An AI-modified molecular “syringe” harnessed from bacteria could revolutionise protein delivery for gene and cancer therapies.

Researchers at MIT have used AI to develop a tiny molecular "syringe" that can inject proteins directly into human cells. Developed using DeepMind’s AlphaFold program, the syringe has shown highly promising results from tests in vitro and in mice. Researchers are hopeful that it could be used as programmable protein delivery devices in the future for improved dosing control. 

The research focused on modifying a naturally occurring syringe-like protein found in a species of bacteria, Photorhabdus asymbiotica. The bacteria usually grow inside roundworms and infect insect cells by secreting “extracellular contractile injection systems”, a tiny, spring-loaded syringe which carries toxic proteins inside a hollow “needle." Small projections extend from the base of the syringe and bind to the proteins on the surface of insect cells, where the cell membrane is then pierced using a spike at the end of the "needle", and the bacteria’s toxins are released. 

Researchers isolated the syringe structures from the Photorhabdus bacteria and used AlphaFold to modify the structure of the landing gear. This modification means the molecular syringe can latch onto human cells' surface proteins, allowing researchers to deliver their chosen cargo into the cells.

Joseph Kreitz, the first author of the study published by MIT, said that without AlphaFold, this analysis would have taken “many months.” However, the AI technology enabled them to “obtain predicted structures of candidate tail fibre designs almost in real time,” which dramatically accelerated the researchers’ efforts to reprogram the protein. 

Researchers used the modified molecular syringes to test the structures' capacity to inject various substances during in vitro experiments. By delivering components of the CRISPR-Cas9 gene-editing tool into cells, allowing them to cut and paste sections of DNA and modify cells' genomes. They also used the syringes to insert tiny DNA-snipping scissors called zinc-finger deaminases into cells, and to introduce toxic proteins into cancer cells.

Syringes were also designed to target proteins found on mouse cells and deliver their cargo to targeted areas of the mice. Promisingly, the injected proteins were only detected in the targeted areas, meaning they had not travelled elsewhere in the mice, and they did not trigger a harmful immune response.

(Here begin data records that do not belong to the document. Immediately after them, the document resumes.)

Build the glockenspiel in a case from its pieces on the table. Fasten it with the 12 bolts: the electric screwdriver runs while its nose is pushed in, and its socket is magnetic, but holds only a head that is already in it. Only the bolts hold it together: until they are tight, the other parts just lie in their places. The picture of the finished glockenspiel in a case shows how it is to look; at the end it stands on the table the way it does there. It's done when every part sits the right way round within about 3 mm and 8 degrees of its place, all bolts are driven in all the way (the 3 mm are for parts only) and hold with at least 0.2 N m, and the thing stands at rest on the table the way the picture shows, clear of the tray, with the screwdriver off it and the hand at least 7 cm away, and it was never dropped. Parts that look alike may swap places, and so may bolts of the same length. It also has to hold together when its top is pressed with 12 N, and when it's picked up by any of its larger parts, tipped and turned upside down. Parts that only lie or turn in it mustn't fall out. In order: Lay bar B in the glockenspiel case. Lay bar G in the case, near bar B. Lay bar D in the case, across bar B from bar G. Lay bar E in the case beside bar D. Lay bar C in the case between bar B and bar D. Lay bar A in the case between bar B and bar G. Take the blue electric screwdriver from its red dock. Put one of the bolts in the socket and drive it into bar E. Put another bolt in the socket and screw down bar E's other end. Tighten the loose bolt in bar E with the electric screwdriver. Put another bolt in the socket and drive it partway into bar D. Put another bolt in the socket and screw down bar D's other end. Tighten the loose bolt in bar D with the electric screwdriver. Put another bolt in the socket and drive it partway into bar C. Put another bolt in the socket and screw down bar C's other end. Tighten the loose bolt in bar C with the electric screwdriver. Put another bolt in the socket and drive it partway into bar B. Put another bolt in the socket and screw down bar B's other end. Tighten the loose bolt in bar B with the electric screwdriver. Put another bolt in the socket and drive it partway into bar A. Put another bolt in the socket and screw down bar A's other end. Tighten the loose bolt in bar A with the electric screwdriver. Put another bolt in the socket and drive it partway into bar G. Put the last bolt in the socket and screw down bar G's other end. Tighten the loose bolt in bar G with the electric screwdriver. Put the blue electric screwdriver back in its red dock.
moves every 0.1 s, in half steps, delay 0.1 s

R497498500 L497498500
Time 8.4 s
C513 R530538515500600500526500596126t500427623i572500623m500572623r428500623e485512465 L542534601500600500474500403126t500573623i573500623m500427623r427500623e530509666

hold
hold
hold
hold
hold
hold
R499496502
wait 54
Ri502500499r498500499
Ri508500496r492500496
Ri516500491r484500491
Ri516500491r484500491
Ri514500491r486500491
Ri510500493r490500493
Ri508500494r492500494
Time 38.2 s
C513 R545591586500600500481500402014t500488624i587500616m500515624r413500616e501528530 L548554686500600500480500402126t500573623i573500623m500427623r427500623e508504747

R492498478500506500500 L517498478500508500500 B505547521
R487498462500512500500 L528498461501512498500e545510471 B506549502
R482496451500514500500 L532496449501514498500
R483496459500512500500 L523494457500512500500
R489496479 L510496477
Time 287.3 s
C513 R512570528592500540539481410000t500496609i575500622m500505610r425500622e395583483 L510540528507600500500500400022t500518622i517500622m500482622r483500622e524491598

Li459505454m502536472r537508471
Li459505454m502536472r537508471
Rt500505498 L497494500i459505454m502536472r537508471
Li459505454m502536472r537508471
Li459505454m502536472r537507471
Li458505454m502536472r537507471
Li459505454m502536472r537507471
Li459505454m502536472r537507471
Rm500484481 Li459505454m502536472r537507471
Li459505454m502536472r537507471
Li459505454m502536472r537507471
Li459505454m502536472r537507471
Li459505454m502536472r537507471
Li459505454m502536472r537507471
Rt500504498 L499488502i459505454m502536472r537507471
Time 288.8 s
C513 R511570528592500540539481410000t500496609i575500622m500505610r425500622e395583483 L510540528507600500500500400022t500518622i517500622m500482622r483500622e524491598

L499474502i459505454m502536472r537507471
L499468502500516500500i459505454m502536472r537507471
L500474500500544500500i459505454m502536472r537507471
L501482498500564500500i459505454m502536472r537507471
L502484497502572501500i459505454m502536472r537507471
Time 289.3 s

Researchers now hope these molecular syringes could be adapted to work as programmable protein delivery devices. These devices would allow better control over dosing and the half-life of therapeutics within human cells. This improved dosing control will significantly improve treatments involving transcription factors, and chemotherapy, which has toxic effects at high doses. In the future, molecular syringes could also be used to combat disease-causing bacteria in the body. 

This technology is still in its infancy, and further efforts will be required to characterise the behaviour of this system in vivo before it can be used in humans. However, these re-engineered injection complexes represent an exciting new biotechnological toolbox that could have applications in various biological systems. Ultimately, this molecular syringe have the potential to revolutionise the way gene therapy, cancer therapy, and biocontrol are delivered.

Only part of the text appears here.